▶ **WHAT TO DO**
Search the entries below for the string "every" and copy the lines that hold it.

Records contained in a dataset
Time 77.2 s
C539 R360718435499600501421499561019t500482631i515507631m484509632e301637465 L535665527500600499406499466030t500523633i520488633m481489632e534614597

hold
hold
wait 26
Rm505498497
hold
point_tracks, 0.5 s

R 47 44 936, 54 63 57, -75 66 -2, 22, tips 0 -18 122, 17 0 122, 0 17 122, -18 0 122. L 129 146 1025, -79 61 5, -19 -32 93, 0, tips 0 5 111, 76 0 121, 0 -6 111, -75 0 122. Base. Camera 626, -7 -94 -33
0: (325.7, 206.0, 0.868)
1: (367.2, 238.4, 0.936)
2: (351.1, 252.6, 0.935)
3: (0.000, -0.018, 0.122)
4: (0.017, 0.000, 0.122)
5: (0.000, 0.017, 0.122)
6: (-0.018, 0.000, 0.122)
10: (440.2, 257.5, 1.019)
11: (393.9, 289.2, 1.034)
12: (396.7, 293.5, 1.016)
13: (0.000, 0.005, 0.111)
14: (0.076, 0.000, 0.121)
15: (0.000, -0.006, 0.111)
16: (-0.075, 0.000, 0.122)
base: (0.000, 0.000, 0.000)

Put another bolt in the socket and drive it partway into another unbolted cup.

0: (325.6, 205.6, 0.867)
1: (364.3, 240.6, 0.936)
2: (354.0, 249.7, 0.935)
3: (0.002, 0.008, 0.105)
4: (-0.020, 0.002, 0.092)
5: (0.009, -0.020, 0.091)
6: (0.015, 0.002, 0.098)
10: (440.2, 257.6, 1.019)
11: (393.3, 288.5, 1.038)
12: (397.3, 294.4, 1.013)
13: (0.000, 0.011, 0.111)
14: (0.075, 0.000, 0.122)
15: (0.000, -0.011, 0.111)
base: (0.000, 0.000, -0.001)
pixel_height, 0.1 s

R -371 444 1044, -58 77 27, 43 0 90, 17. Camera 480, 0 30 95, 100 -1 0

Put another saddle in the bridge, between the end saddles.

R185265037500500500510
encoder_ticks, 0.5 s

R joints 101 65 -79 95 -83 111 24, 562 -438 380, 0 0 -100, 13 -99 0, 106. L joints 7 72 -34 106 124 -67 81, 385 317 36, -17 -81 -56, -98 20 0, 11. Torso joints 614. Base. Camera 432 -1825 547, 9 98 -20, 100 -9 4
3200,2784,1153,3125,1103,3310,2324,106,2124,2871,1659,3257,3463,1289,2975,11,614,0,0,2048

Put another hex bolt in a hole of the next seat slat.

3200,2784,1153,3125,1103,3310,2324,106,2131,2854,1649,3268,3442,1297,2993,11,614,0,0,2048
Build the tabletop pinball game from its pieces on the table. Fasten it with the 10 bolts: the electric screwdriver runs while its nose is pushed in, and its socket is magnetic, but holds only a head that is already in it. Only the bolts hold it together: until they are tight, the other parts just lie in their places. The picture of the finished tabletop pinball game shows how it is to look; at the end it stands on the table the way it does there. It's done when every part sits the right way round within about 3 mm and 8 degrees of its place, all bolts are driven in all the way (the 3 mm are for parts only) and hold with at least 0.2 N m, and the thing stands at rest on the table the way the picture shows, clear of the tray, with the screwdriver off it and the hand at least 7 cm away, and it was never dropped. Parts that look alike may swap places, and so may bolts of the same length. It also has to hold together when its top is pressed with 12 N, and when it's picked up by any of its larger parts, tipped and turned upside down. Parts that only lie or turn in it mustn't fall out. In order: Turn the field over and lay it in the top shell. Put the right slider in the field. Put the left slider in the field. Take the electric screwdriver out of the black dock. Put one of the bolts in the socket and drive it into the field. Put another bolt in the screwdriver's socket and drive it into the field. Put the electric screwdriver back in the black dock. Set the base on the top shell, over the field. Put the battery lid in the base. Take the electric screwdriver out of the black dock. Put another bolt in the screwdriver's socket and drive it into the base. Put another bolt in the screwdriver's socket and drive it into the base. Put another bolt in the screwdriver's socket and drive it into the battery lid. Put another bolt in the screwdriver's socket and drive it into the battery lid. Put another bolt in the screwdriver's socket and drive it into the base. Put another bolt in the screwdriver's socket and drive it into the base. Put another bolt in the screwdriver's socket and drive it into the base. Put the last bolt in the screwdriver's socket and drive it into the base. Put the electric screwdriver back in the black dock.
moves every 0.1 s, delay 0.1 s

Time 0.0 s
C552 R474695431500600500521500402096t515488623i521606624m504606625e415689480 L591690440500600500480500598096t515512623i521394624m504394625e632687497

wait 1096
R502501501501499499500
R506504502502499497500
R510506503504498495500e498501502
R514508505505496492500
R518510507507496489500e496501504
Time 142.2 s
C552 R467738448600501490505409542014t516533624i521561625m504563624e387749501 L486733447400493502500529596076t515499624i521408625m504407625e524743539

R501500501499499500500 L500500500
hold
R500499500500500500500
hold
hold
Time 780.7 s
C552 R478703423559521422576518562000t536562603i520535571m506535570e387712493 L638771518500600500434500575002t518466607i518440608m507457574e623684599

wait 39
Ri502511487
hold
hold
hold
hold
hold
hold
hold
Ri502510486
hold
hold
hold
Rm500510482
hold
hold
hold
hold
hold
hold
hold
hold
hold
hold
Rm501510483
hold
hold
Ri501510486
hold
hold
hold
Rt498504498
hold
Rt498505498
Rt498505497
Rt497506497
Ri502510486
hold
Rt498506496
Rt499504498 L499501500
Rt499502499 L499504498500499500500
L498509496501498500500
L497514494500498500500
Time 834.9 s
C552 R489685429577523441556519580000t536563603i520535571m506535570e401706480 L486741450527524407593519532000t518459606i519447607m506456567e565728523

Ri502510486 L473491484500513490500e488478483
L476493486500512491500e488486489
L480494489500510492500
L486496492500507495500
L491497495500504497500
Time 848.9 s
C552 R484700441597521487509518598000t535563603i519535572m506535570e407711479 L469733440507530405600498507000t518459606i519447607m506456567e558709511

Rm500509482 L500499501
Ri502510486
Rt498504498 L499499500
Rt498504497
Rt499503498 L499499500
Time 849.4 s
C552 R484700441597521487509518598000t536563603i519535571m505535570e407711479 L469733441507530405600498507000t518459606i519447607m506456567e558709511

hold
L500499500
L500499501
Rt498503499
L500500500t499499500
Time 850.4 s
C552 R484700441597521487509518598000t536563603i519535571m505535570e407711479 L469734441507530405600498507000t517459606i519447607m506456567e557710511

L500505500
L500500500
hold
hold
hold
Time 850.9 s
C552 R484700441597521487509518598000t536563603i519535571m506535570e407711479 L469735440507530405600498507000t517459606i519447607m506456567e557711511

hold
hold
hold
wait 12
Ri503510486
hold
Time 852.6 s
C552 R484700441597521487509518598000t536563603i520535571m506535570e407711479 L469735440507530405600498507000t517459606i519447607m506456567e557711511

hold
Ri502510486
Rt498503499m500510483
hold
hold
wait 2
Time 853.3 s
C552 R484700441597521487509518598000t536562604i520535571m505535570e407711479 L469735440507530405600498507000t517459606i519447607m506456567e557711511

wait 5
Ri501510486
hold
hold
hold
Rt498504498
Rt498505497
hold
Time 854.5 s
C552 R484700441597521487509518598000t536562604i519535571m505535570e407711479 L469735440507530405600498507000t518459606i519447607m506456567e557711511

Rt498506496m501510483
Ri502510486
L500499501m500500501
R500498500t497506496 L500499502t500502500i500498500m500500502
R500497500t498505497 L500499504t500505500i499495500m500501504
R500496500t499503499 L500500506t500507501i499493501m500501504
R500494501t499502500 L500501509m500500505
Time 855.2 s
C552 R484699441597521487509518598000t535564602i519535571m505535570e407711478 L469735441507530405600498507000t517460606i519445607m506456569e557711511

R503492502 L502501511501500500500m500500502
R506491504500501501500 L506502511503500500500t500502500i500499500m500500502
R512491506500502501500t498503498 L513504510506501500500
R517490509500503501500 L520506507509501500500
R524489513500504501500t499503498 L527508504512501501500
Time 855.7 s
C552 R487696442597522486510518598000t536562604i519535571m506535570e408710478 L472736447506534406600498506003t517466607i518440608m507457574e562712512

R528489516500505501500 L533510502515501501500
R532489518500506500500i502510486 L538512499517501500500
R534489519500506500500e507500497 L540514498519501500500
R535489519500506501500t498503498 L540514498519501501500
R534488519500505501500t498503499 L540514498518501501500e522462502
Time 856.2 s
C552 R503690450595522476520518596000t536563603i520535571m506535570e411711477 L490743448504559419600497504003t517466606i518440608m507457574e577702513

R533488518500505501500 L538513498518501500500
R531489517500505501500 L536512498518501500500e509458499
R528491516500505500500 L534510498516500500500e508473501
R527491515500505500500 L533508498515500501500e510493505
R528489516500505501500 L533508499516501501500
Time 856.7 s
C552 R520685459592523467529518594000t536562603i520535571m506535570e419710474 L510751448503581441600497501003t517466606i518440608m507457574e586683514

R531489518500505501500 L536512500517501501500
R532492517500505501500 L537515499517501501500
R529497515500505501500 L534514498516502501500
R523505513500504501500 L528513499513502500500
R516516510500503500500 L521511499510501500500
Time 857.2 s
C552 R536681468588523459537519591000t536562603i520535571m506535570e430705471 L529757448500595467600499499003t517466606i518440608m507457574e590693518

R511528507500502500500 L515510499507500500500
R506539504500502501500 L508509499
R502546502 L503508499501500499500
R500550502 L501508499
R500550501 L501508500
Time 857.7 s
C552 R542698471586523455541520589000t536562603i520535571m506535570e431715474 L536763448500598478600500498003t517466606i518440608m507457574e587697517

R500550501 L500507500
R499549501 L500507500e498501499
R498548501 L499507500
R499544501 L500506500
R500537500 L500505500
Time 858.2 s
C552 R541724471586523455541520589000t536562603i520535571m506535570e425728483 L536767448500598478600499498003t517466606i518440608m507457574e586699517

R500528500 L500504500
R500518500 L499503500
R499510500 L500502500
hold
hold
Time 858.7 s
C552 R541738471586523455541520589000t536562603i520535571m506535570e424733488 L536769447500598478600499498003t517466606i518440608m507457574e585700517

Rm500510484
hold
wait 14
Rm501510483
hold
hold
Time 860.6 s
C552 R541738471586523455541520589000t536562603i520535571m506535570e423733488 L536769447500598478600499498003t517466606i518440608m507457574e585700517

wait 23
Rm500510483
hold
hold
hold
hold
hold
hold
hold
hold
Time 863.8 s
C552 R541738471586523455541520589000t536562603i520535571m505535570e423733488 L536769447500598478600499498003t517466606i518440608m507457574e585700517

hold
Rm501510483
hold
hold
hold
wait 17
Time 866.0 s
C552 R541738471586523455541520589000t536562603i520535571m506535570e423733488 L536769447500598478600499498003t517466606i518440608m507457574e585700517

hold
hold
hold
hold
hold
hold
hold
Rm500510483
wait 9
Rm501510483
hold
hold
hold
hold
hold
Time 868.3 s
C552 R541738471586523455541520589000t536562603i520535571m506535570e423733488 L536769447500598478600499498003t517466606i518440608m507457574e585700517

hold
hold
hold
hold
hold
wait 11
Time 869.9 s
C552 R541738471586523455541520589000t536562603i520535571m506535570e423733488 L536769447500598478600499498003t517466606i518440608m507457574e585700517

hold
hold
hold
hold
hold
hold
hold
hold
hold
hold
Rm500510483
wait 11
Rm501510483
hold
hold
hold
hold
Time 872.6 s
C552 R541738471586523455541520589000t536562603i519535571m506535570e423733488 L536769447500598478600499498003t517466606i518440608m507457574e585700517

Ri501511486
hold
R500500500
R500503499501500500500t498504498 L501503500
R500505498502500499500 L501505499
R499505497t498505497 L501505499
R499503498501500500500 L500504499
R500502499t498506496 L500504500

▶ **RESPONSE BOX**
Build the tabletop pinball game from its pieces on the table. Fasten it with the 10 bolts: the electric screwdriver runs while its nose is pushed in, and its socket is magnetic, but holds only a head that is already in it. Only the bolts hold it together: until they are tight, the other parts just lie in their places. The picture of the finished tabletop pinball game shows how it is to look; at the end it stands on the table the way it does there. It's done when every part sits the right way round within about 3 mm and 8 degrees of its place, all bolts are driven in all the way (the 3 mm are for parts only) and hold with at least 0.2 N m, and the thing stands at rest on the table the way the picture shows, clear of the tray, with the screwdriver off it and the hand at least 7 cm away, and it was never dropped. Parts that look alike may swap places, and so may bolts of the same length. It also has to hold together when its top is pressed with 12 N, and when it's picked up by any of its larger parts, tipped and turned upside down. Parts that only lie or turn in it mustn't fall out. In order: Turn the field over and lay it in the top shell. Put the right slider in the field. Put the left slider in the field. Take the electric screwdriver out of the black dock. Put one of the bolts in the socket and drive it into the field. Put another bolt in the screwdriver's socket and drive it into the field. Put the electric screwdriver back in the black dock. Set the base on the top shell, over the field. Put the battery lid in the base. Take the electric screwdriver out of the black dock. Put another bolt in the screwdriver's socket and drive it into the base. Put another bolt in the screwdriver's socket and drive it into the base. Put another bolt in the screwdriver's socket and drive it into the battery lid. Put another bolt in the screwdriver's socket and drive it into the battery lid. Put another bolt in the screwdriver's socket and drive it into the base. Put another bolt in the screwdriver's socket and drive it into the base. Put another bolt in the screwdriver's socket and drive it into the base. Put the last bolt in the screwdriver's socket and drive it into the base. Put the electric screwdriver back in the black dock.
moves every 0.1 s, delay 0.1 s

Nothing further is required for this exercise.